Un’opera monumentale di 20 metri di altezza ricca di rimandi, aperte interpretazioni e quell’irriverenza che distingue il decorativismo dall’opera di street art. Il murale si ispira a una stampa satirica dell’Ottocento che a sua volta riprende lo schema politico e sociale piramidale della civiltà egizia. I millenni passano, gli schemi piramidali no, evidentemente.
Non ci soffermeremo sulll’interpretazione del lavoro, lasciata in sospeso dallo stesso street artist:
“L’osservatore, attraverso un sistema di rimandi, citazioni e simboli grafici, dovrà proiettare se stesso, le proprie aspettative, pregiudizi, desideri e paure, dentro l’opera”.
Tornando alla questione del dibattito suscitato dal nostro articolo sul lavoro di Cristina Donati Meyer dedicato a Silvia Romano, c’è chi ha accusato l’artista milanese di aver distrutto l’opera di Ozmo per per poter affiggere la sua opera, tanto che la stessa artista ha poi inviato alla nostra redazione una sua dichiarazione dove si dice del tutto estranea alla vicenda:
“Il 26 settembre ci trovavamo in piazza di Porta Genova per affiggere la mia opera “La nostra casa si scioglie”. Con noi era presente anche lo storico fotografo dell’Agenzia fotografica Fotogramma, Maurizio Maule. Abbiamo notato l’angolo con il muro di mattoni bianco, ma era già affissa una bella opera di Ozmo. Abbiamo quindi deciso di affiggere la mia opera poco distante, sul muro di cinta di Via Valenza. Evidentemente, dopo oltre due mesi, qualcuno ha vandalizzato l’opera di Ozmo. Fatto sta che, tornati in Porta Genova per affiggere l’opera su Silvia Romano, quel muro di mattoni bianco nella nicchia, era libero. Restava solo un piccolo lembo in alto con una scritta (una parola). Trovando il muro libero, questa volta, abbiamo affisso l’opera. Questi sono i fatti. Le mie opere sono state ripetutamente vandalizzate. So bene cosa significhi vedersi vandalizzare o “crossare” opere costate passione e fatica e non mi permetterei mai di farlo a mia volta a danno di altri “colleghi” di arte pubblica”.
Ovviamente abbiamo contattato anche Ozmo che inizialmente ha manifestato qualche perplessità -considerato che fino a qualche giorno fa riceveva ancora tag su instagram dell’opera da parte dei suoi ammiratori- ma deciso a chiudere in fretta la polemica anche in relazione al soggetto dell’opera al centro delle polemiche. Su Silvia, sulla necessità di fare luce sulla sua vicenda, sembrano essere tutti d’accordo e questa è la cosa più importante.
In un museo non sarebbe successo.

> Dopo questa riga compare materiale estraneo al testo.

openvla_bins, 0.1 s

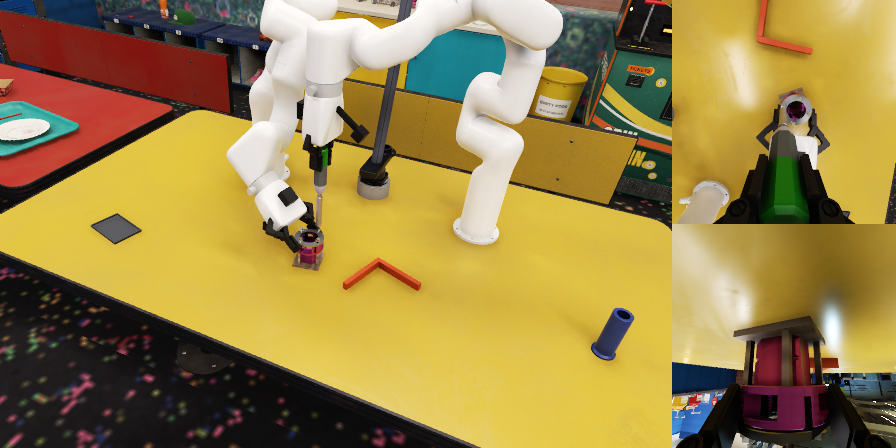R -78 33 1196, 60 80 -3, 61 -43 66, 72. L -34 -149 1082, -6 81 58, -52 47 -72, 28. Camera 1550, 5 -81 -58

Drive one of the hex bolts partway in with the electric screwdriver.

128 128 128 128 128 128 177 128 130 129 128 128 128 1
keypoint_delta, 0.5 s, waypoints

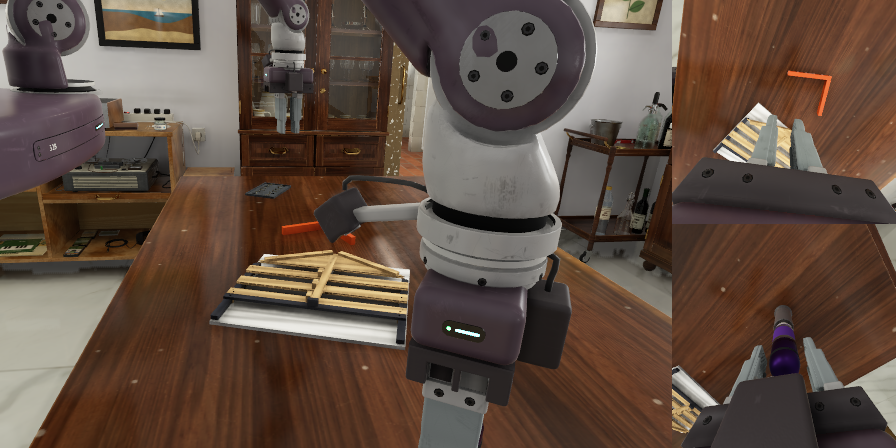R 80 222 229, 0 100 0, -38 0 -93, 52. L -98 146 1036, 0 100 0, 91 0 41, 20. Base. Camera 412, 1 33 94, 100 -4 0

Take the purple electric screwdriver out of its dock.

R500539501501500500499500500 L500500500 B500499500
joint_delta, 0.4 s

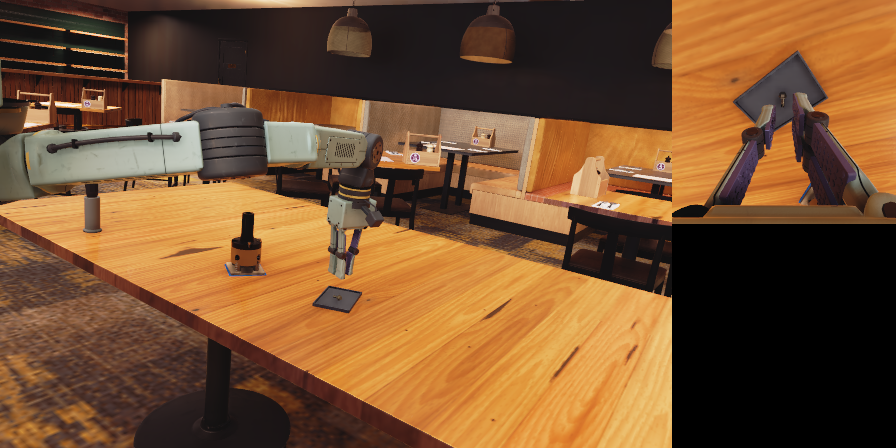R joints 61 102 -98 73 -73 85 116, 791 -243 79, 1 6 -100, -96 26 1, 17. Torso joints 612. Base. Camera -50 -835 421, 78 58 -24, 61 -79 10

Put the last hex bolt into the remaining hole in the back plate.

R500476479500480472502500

Ecco ci riferivamo a tutto questo. Alle polemiche, ai confronti anche accesi, insomma al caos creativo che solo l’arte di strada può generare. La street art, è effimera per sua natura e riprende poeticamente la labilità di tutte le costruzioni umane ma è in grado di veicolare, come poche forme d’arte, messaggi che rimangono nel tempo. Oggi più che mai grazie al tam tam dei social che fa sopravvivere le opere anche dopo la loro distruzione. E se tutto questo ha generato un piccolo faro in favore di Silvia Romano, allora non tutto è perduto nel poster strappato di Ozmo.

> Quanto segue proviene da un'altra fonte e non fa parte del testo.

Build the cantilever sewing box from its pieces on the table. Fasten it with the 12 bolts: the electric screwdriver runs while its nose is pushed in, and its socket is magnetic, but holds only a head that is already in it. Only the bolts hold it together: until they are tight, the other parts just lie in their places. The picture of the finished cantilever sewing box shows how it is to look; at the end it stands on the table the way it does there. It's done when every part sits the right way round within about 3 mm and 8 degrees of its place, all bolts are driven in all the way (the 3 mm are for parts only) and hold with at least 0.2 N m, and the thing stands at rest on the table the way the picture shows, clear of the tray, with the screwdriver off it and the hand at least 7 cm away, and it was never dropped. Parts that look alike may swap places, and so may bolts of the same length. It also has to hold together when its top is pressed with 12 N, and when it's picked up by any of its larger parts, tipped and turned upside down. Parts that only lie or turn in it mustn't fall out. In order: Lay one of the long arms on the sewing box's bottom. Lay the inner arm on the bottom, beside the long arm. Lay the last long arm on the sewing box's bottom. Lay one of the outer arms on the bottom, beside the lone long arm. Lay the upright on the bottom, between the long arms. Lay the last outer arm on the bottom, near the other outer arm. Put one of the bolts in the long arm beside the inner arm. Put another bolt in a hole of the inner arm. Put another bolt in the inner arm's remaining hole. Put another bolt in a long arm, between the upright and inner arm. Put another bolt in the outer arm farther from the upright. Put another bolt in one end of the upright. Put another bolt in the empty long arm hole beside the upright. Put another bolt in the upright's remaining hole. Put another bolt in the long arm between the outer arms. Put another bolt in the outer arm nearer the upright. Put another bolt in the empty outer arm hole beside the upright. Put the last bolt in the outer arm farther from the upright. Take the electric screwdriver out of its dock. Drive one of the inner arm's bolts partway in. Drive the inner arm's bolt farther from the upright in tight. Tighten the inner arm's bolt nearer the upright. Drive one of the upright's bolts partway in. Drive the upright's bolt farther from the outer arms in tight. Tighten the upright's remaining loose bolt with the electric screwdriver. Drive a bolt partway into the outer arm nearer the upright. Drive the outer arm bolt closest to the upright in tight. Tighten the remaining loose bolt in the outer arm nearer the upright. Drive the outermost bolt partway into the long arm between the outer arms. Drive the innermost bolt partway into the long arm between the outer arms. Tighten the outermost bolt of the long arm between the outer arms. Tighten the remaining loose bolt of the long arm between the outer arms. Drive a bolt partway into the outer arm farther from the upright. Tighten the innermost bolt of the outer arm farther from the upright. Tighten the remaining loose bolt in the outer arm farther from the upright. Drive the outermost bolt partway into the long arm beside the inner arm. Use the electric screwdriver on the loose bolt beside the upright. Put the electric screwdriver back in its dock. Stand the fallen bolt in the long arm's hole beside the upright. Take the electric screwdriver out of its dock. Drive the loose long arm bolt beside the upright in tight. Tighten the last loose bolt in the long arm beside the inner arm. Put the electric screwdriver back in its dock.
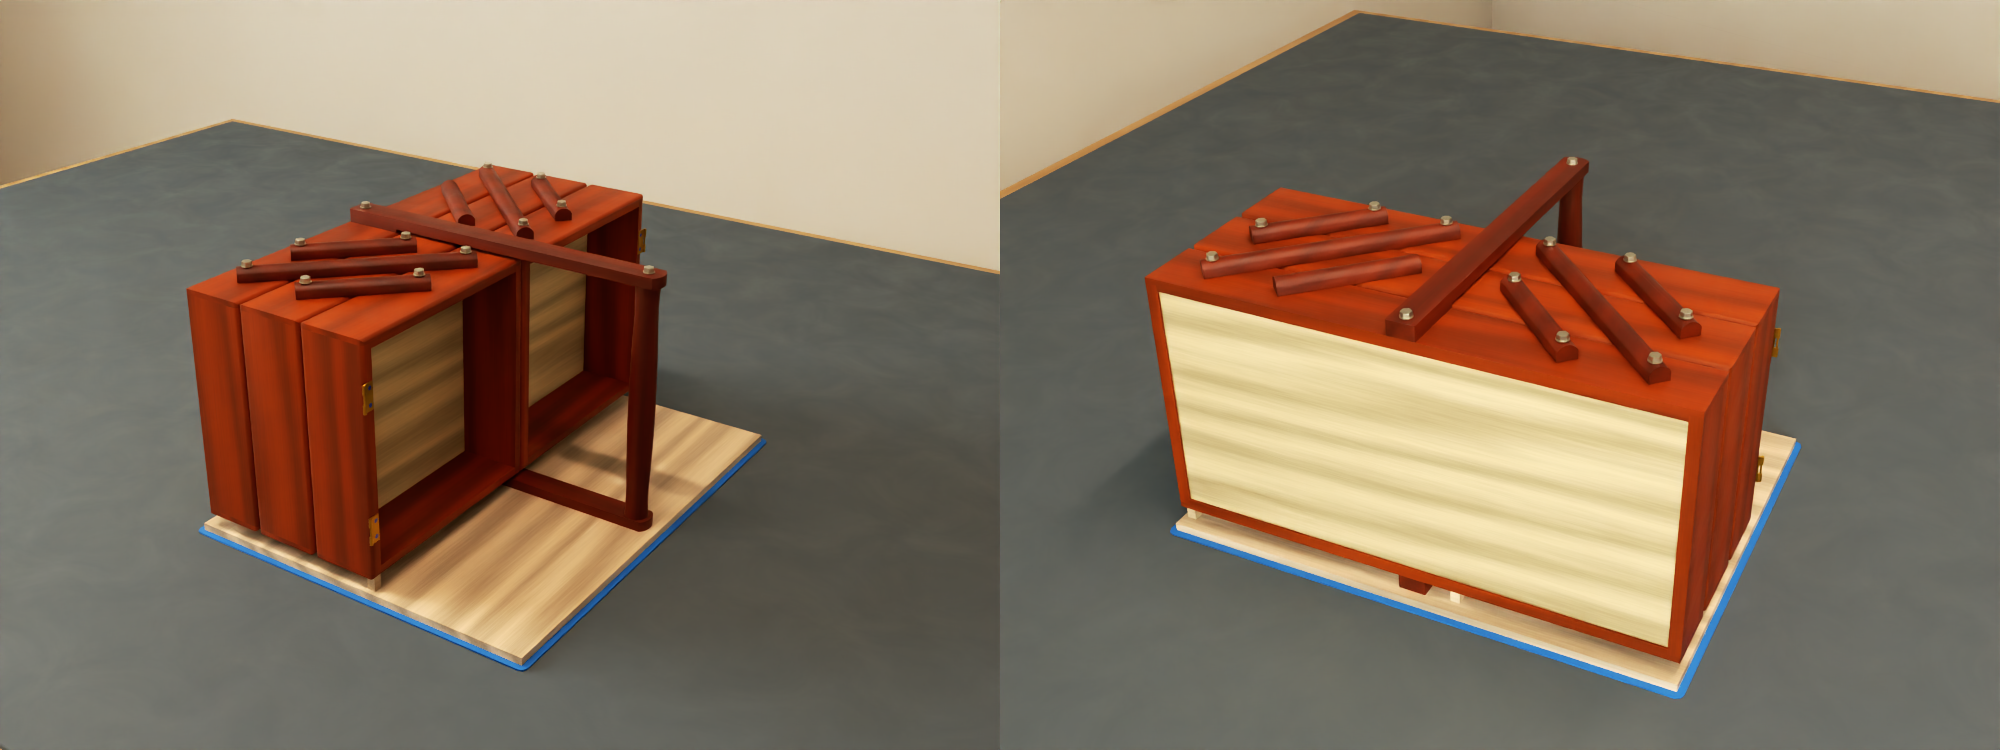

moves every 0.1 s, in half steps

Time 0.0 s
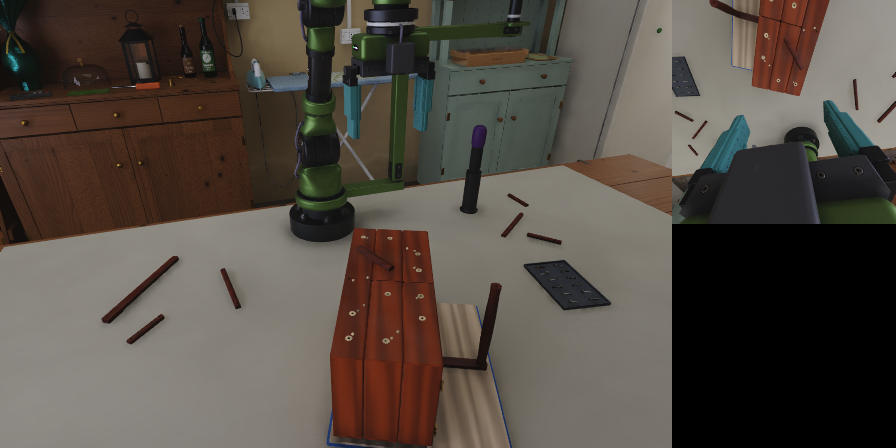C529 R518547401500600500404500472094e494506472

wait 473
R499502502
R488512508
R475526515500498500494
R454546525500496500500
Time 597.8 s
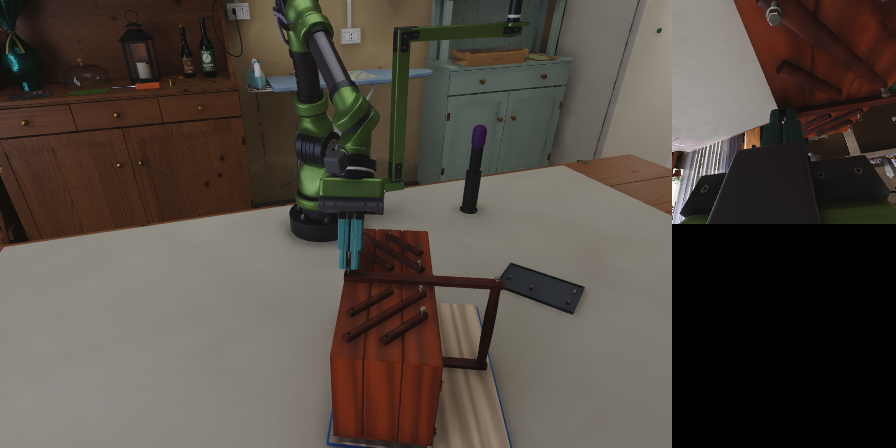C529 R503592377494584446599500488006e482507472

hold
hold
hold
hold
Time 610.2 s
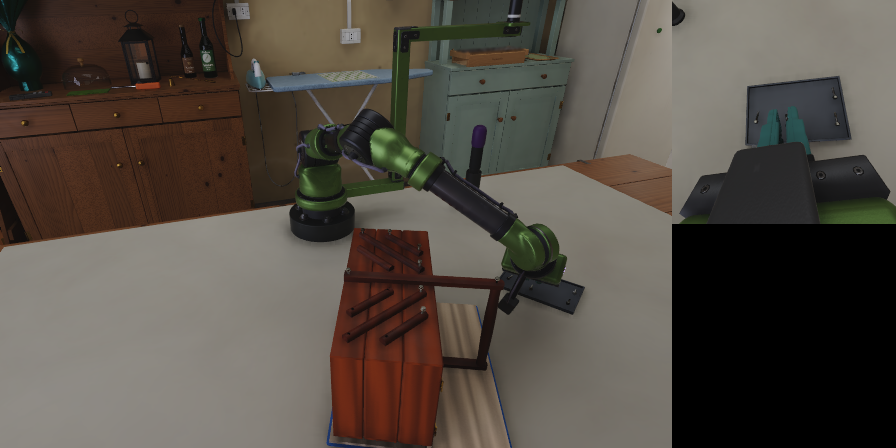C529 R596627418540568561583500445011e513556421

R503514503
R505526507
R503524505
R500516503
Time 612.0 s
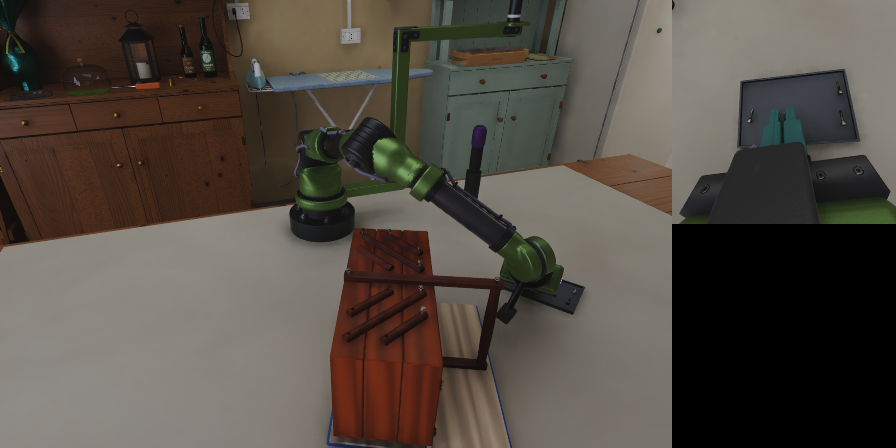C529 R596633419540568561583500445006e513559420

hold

A fine giornata, una telefonata chiarificatrice tra i due artisti. E la successiva dichiarazione di Ozmo che trasforma il caos generato dal poster rimosso, in un’occasione per riflettere:
“Cerchiamo di essere costruttivi e di coesistere in strada nel rispetto di tutti. Spero che questa polemica ci abbia fatto tutti riflettere, sfogare e crescere”.
Insomma, tutto è bene quel che finisce bene ma per parlare di lieto fine, aspettiamo la liberazione di Silvia.